Дата восстания скрывается провидением, проверяющим нашу верность, дата скрывается, чтобы мы сами ее назначили.

Доктор дождался. Черепахи вернулись. Фильм перестал быть фильмом, но доктор не смог поделиться ни с кем победой. В душной тьме смотрового зала он на ощупь искал выхода, и вот уже которую вечность у него не получалось. Пациенты похоронили врача в штарнбергской земле. 29.07.79 — вряд ли доктор, всегда сомневавшийся в линейности человеческого времени и предрекавший большое банкротство не одним только банкам, но и календарям, всерьез отнесся бы к таким цифрам.
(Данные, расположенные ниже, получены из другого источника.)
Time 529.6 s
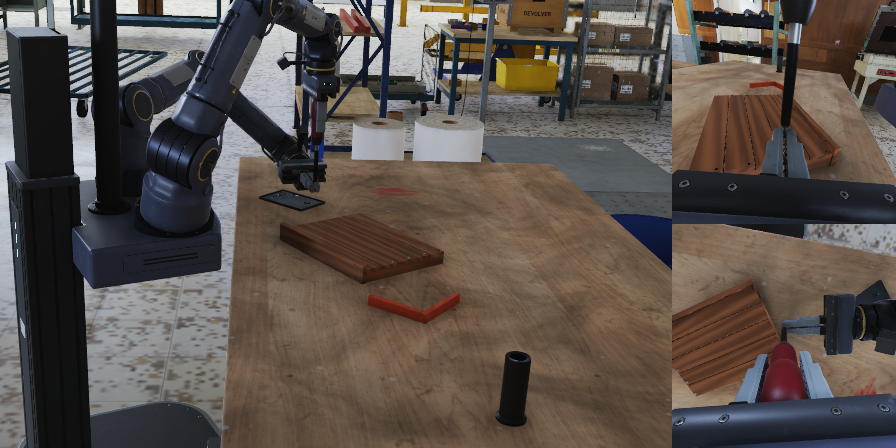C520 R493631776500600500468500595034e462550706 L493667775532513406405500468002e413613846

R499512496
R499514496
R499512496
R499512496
В его кабинете осталась раскрытой недочитанная книга Маргарет Мид «Любовь и стимул поведения простых народов». Книга о людях, живущих без греха частной собственности, о тех, кто знает — у всего, живого и мертвого, есть только один собственник, и он делает мертвое живым, а живое — мертвым по желанию. Остальные — арендаторы, отвечающие перед единственным собственником. «Главные черты горных аракшей — активная взаимопомощь, отсутствие конфликта поколений, отсутствие даже намека на ревность или зависть, отсутствие страха смерти».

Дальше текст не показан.